Thursday, October 17, 2024

IN DEFENCE OF CARBON CAPTURE AND STORAGE

I am not an expert on CCS, and prepared to be agnostic. Also I usually have a lot of time for George Monbiot, but this week I was puzzled by his vitriolic attack on carbon capture proposals, backed up by a number of Guardian readers. 

 

Both the IPCC and the UK’s own Committee on Climate Change (CCC) support a crucial role for carbon capture. IPCC extends this to the much more expensive DACC - direct atmospheric extraction as opposed to the presumed retro-fitting to capture at the point of combustion.  Both IPCC and CCC are serious bodies, tasked with climate concerns, and with access to the best technical and science expertise. CCC has an excellent overview of the UK energy and CO2 scene. Neither are compromised by financial links to fossil lobby groups. 


First nobody should dispute the simple truth that the cheapest and first best solution is to burn as little fossil fuel as possible. So we should pick the low hanging fruit first.

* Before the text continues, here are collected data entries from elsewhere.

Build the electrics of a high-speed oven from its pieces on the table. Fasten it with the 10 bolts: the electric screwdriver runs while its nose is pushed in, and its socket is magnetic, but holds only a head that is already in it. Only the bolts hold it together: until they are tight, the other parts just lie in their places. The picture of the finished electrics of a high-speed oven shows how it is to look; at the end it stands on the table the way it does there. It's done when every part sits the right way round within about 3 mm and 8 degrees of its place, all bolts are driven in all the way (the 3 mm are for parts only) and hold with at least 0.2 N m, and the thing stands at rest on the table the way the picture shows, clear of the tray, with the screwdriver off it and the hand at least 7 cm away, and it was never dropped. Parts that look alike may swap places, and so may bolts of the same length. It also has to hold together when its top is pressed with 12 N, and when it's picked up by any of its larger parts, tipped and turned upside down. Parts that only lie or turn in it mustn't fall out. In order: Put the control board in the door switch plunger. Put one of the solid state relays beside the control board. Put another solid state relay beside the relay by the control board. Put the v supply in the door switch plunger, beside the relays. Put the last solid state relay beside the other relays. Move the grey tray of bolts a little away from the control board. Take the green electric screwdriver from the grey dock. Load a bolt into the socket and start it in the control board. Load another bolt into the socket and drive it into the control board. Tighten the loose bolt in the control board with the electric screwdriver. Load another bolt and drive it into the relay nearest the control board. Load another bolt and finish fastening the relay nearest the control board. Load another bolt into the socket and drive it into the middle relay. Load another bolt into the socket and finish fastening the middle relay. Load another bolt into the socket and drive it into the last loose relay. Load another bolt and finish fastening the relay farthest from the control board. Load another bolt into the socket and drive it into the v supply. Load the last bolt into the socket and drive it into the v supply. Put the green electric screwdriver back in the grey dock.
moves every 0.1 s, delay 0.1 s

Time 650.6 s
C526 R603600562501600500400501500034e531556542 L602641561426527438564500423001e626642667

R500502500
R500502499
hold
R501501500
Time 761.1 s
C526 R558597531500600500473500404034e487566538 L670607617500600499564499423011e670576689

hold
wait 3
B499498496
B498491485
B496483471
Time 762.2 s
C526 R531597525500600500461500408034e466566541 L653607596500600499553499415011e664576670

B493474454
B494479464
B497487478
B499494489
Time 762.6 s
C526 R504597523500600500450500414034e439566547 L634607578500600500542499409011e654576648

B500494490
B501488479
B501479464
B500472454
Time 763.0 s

That includes not just home insulation but also "obvious" but contested proposals like suppressing bitcoin and many other cryptos (ultra high energy use and zero societal value).


Second the UK has proven itself perfectly capable of screwing up major projects (cf HS2) so there are no absolute certainties this won’t happen again with CCS, but that concern applies to any of the many major infrastructure or retro-fitting projects that we need to get to net zero, including heat pumps and grid expansion.

Third the much harder and costlier option of DACC will certainly be a necessity as we are already well past the degree of CO2 limitation needed for 1.5 degrees. And no, we can’t  do it all through managing land use. If we can’t even do retro-fitting to fossil plant or industrial process CCS, what hope is there for DACC ?

Fourth the abandonment of earlier CCS projects surely stemmed from the shameful austerity programmes and Tory retreat from Cameron's “Green crap” rather than from infeasibility. Here there are more shades of the British disease in which political vacillation stalled the kind of nuclear programmes the French completed so successfully in the last century

Finally the recent September 2023 Royal Society report also touches on CCS, but makes it clear that alternatives like hydrogen storage are also substantial infrastructure projects with significant project risks.